Il y va du rendement fiscal et, donc, de notre capacité à remettre nos finances publiques sur une trajectoire soutenable et à maintenir notre modèle social et la possibilité de financer les biens publics indispensables à une croissance potentielle et équilibrée.
Par rapport à ces formidables enjeux, l’objet limité de la proposition de loi peut inspirer deux attitudes opposées.
Il va de soi, et l’auteur de la proposition en convient, que l’aménagement des trois taxes indirectes qu’il nous propose ne répond pas aux attentes d’un aggiornamento de la fiscalité du numérique. Sans doute peut-on être sensible à l’intention de combler les lacunes de la proposition de loi par la prescription faite au Gouvernement de rendre un rapport couvrant plus complètement les enjeux et embrassant notamment l’imposition des bénéfices et le régime de TVA appliqué à l’économie numérique.
C’est d’ailleurs un vœu qui se trouve en partie satisfait par la remise très récente du rapport de MM. Pierre Collin et Nicolas Colin, qui justifie pour partie l’ajournement de notre œuvre législative.
Mais enfin, on pourrait tout aussi bien décider de prendre ce qui ne serait plus à prendre et, ainsi, adopter les dispositifs de la proposition de loi ! La commission du développement durable a été d’avis de ne pas céder à cette tentation. Elle a considéré que l’exploration d’une démarche globale, dans laquelle le Gouvernement s’est justement engagé, devait prévaloir pour réussir la réforme fiscale qu’appelle le développement du numérique.
Il y a d’ailleurs des inconvénients non négligeables à procéder sur le mode de la proposition de loi.
La distorsion de notre système de prélèvements obligatoires, qui est le résultat du relais pris par les impositions indirectes devant les transferts des bases d’imposition directe destinés à les soustraire à l’impôt, n’est pas neutre pour nos équilibres économiques et sociaux.
Toutefois, et surtout, il existe des doutes sérieux quant à la solidité de la construction fiscale proposée par notre collègue. Certes, nous devons déplorer l’intégrisme manifesté par les juridictions européennes dès que sont en cause les libertés fondamentales inscrites dans les traités européens, mais nous ne pouvons pas le négliger. Et nous ne savons pas au juste si l’astucieuse alternative entre le régime de la représentation fiscale et celui de la déclaration, qui est censée permettre d’ancrer fiscalement les bases d’imposition couvertes par la proposition de loi, trouverait grâce aux yeux du droit européen.
Nous avons trop l’habitude de censures qui finissent par coûter cher à nos finances publiques. Qu’il s’agisse de certaines formes de retenue à la source ou de certaines taxes supposées assurer l’équilibre de notre paysage audiovisuel, nous sommes payés d’expérience !

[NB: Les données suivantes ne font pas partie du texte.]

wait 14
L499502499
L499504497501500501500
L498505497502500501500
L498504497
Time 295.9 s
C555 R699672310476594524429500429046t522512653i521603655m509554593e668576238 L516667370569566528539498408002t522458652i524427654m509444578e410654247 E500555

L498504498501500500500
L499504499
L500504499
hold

Je ferai une remarque incidente à ce propos pour vous demander, madame la ministre, de faire part haut et fort de notre réprobation face à des attitudes ignorant l’état réel de la concurrence fiscale abusive qui fait rage dans l’Union européenne et qui tarit les financements si nécessaires à l’atteinte de l’objectif, aussi inlassablement martelé que désespérément reporté, de faire de l’Europe l’économie la plus compétitive du monde.